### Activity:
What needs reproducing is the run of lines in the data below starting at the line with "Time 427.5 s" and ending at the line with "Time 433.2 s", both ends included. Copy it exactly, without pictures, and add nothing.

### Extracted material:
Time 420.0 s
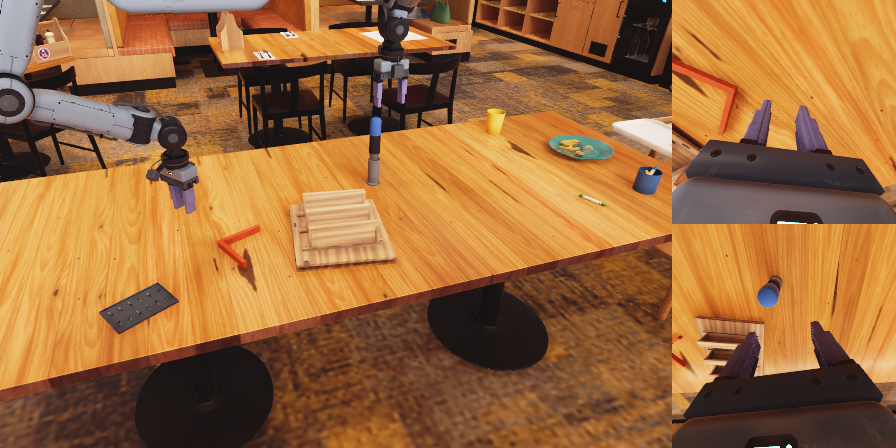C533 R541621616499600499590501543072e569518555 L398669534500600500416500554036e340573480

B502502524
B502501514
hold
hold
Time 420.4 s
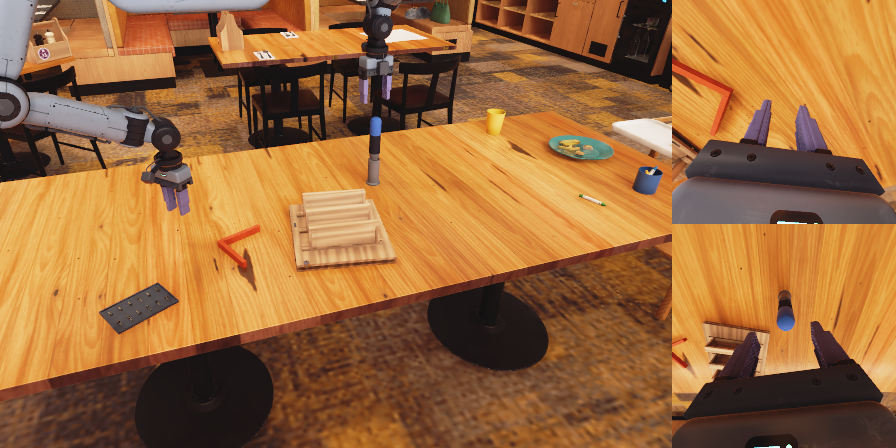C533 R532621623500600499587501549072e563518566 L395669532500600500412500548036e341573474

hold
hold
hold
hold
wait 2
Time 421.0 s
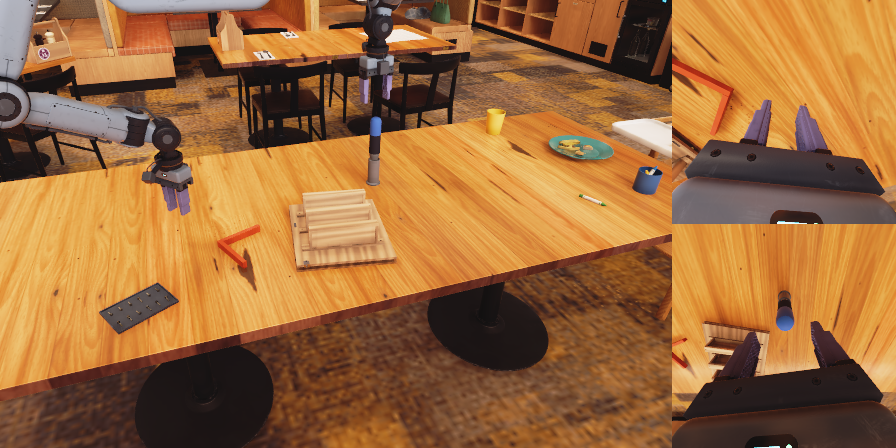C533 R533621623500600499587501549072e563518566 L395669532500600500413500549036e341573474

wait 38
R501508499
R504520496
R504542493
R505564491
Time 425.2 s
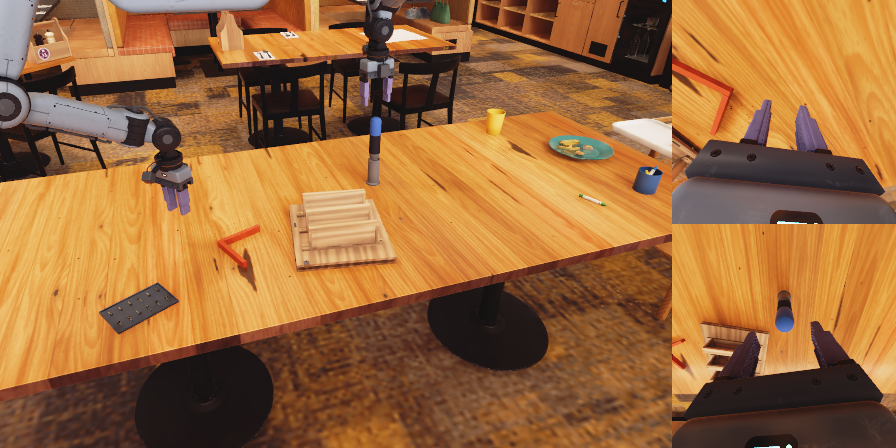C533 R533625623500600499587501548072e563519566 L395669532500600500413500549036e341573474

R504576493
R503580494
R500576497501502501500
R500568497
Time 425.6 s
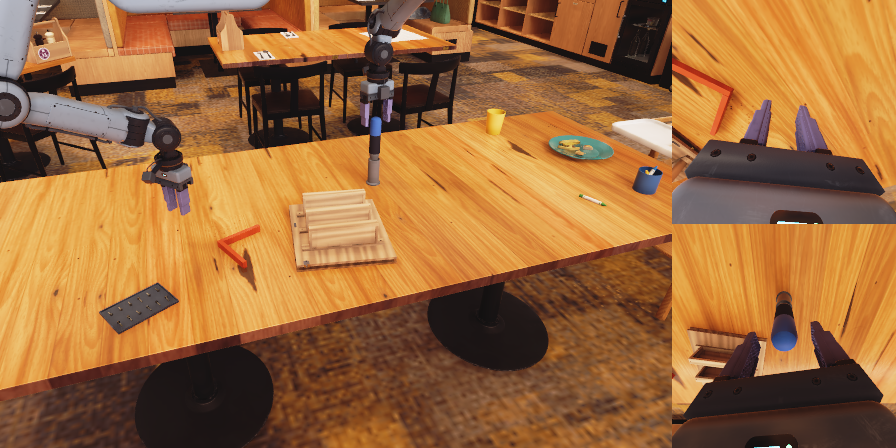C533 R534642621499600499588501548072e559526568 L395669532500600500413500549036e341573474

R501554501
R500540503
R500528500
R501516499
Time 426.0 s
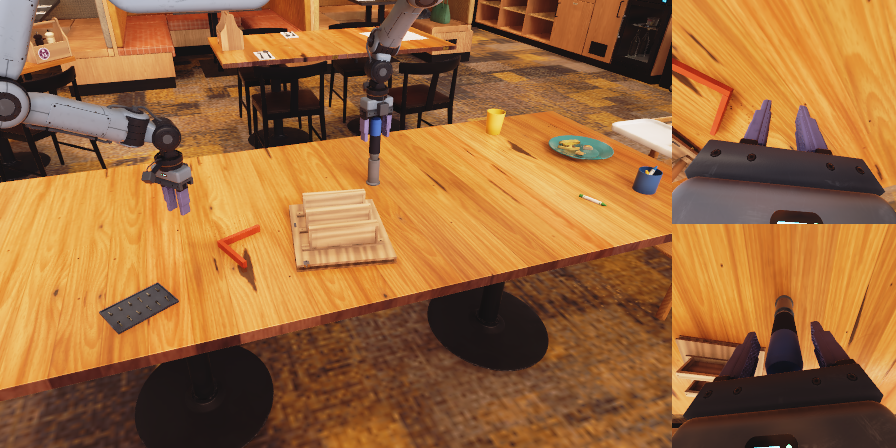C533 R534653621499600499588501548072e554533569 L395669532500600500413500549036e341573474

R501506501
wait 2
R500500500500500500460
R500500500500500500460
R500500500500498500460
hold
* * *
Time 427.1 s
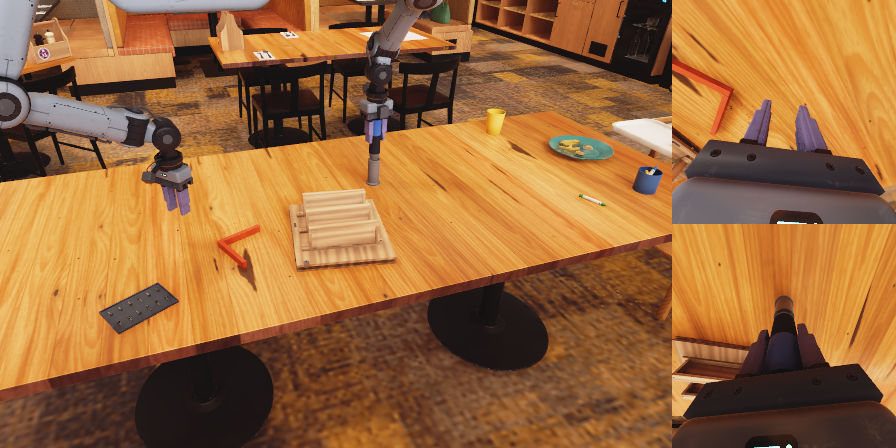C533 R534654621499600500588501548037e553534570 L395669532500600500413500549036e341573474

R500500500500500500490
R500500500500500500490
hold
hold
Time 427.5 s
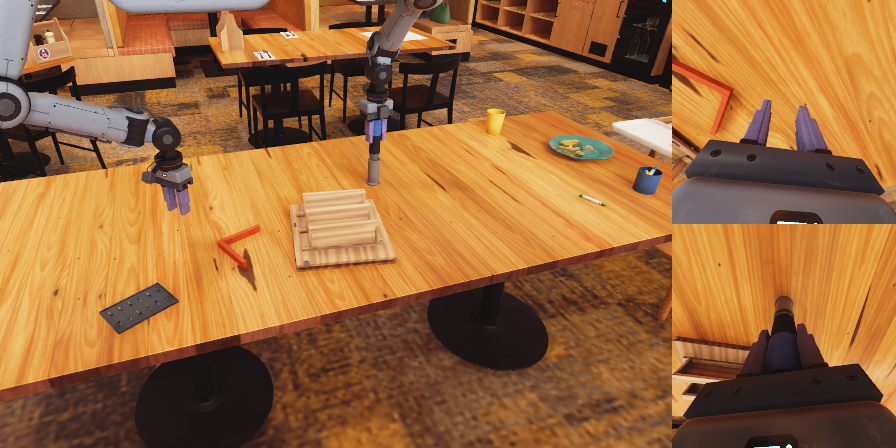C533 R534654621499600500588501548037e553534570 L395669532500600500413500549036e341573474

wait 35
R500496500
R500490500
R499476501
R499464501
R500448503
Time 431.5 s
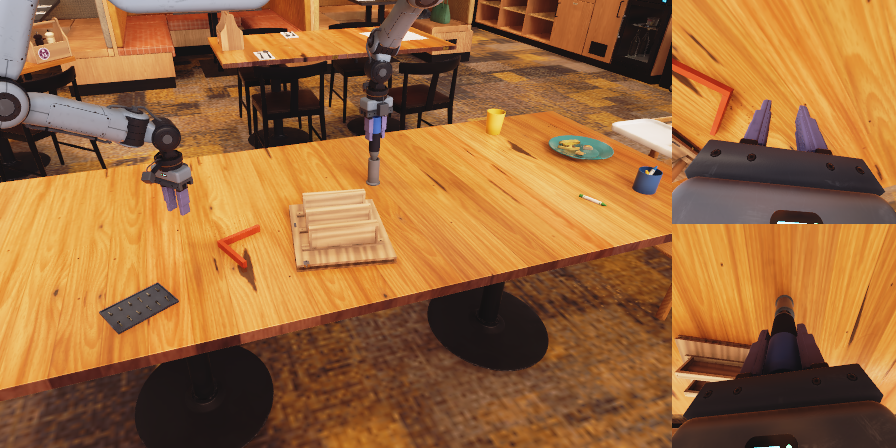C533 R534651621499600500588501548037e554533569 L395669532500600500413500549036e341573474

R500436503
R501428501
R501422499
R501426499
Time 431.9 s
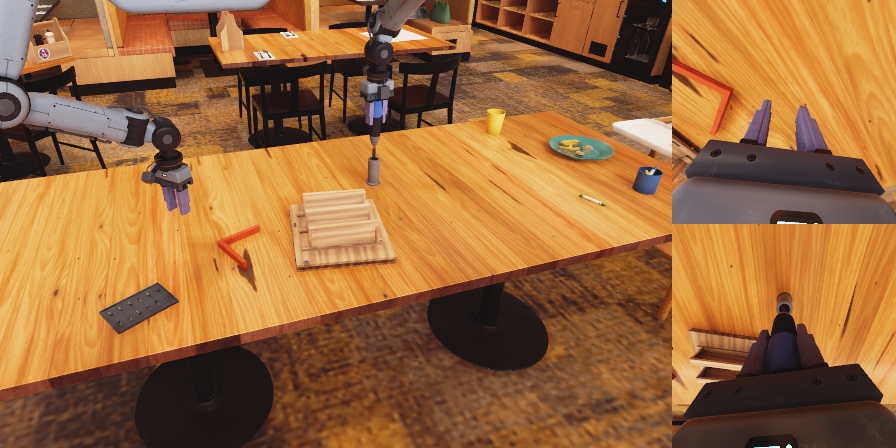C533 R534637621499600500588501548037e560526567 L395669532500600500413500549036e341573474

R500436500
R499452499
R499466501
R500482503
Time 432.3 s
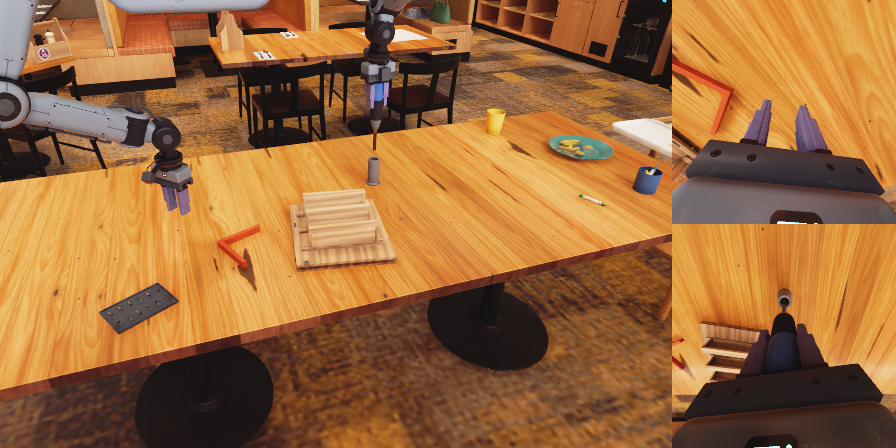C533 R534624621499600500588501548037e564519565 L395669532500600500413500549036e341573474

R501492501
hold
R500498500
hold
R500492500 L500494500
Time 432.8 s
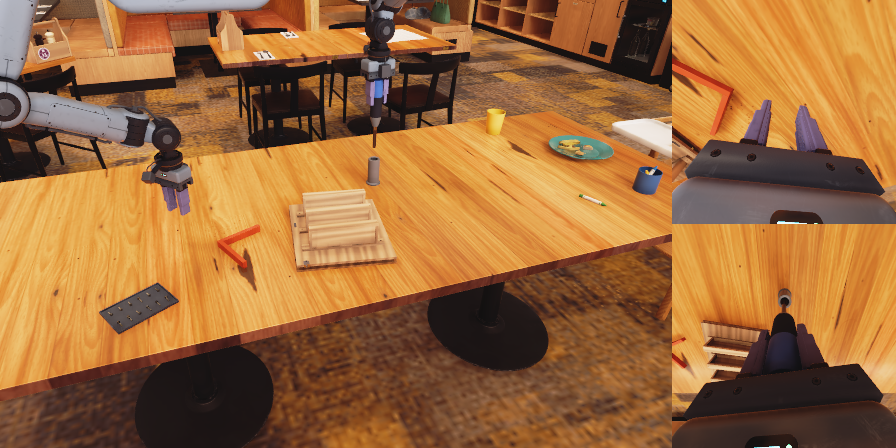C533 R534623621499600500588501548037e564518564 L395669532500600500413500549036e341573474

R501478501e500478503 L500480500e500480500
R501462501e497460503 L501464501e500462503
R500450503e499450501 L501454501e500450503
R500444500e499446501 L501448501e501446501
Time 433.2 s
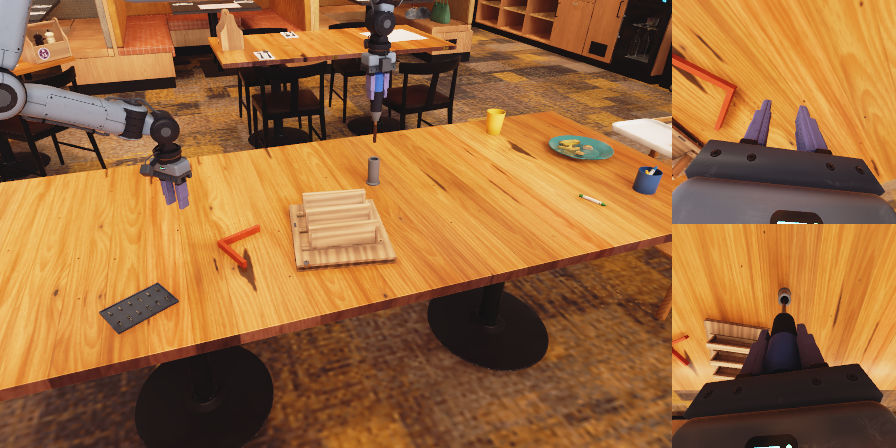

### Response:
Time 427.5 s
C533 R534654621499600500588501548037e553534570 L395669532500600500413500549036e341573474

wait 35
R500496500
R500490500
R499476501
R499464501
R500448503
Time 431.5 s
C533 R534651621499600500588501548037e554533569 L395669532500600500413500549036e341573474

R500436503
R501428501
R501422499
R501426499
Time 431.9 s
C533 R534637621499600500588501548037e560526567 L395669532500600500413500549036e341573474

R500436500
R499452499
R499466501
R500482503
Time 432.3 s
C533 R534624621499600500588501548037e564519565 L395669532500600500413500549036e341573474

R501492501
hold
R500498500
hold
R500492500 L500494500
Time 432.8 s
C533 R534623621499600500588501548037e564518564 L395669532500600500413500549036e341573474

R501478501e500478503 L500480500e500480500
R501462501e497460503 L501464501e500462503
R500450503e499450501 L501454501e500450503
R500444500e499446501 L501448501e501446501
Time 433.2 s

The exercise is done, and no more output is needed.